Все, что было в силах человеческих, он сделал. Ни одной ошибки, ни одного неверного шага. Они присутствовали при необычайном зрелище и восхищены той длительной борьбой, какую человек вел с природой; границы науки раздвинуты\, однако больше ничего нельзя сделать, все средства науки исчерпаны. Если бы пациент не был поражен изначально смертельной болезнью, он бы излечил его. Но какое бы чудо он ни совершил, ясно, что через две недели пациент умрет.

Я увидел, как при этих словах г-н д ’Авриньи побледнел, ноги у него подкосились, и он, рыдая, упал в кресло.

"Но, сударь, — спросили у него доктора, — почему вы так заинтересованы в этом пациенте?

"Ах, господа! — воскликнул бедный отец дрожащим голосом. — Это моя дочь!"

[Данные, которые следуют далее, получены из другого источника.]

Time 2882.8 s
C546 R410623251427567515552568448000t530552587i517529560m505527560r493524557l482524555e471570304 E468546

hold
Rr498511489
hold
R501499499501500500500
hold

Больше я не мог сдерживаться. Я вбежал в кабинет и бросился в объятия г-на д Авриньи.

Тогда эти ученые мужи всё поняли и молча удалились, кроме одного, подошедшего к г-ну д Авриньи. Это был приверженец методов, которые он и его сторонники кичливо ставили превыше всех других, врач, которого г-н д Авриньи считал своим противником и даже врагом.

"Сударь, — сказал он ему, — моя мать умирает, как и ваша дочь. Как вы сделали все, чтобы вылечить дочь, так и я старался найти средство для излечения матери. Еще сегодня утром, направляясь сюда, я был убежден, что больше ничего найти нельзя. Теперь надежда вернулась ко мне: я доверяю вам свою мать, сударь, вы ее спасете ".

Господин д Авриньи вздохнул и протянул ему руку.

Затем мы вошли в комнату Мадлен; больная с улыбкой приняла нас, не подозревая, что для нас она была уже мертва".

XXVIII

Амори — Антуанетте

"Позапрошлую ночь у постели Мадлен дежурил г-н д Авриньи. Но и я, лежа в своей комнате, не сомкнул глаз.

За последние пять недель, кажется, я спал не более двух суток. Вскоре, к счастью, мне предстоит долгий-долгий отдых…

Уверяю вас, тот, кто видел меня два месяца назад подвижным, веселым, полным надежды, не узнал бы сейчас мое бледное лицо и покрытый морщинами лоб. Я сам чувствую себя разбитым и постаревшим, за сорок дней я прожил сорок лет.

Сегодня утром, так и не сумев заснуть, около семи часов я спустился вниз и встретил г-на д \Авриньи, выходившего из комнаты дочери. Он едва заметил меня. Казалось, им владела только одна мысль. За полтора месяца он не написал ни строчки в дневнике, где неизменно отражал события прожитых дней.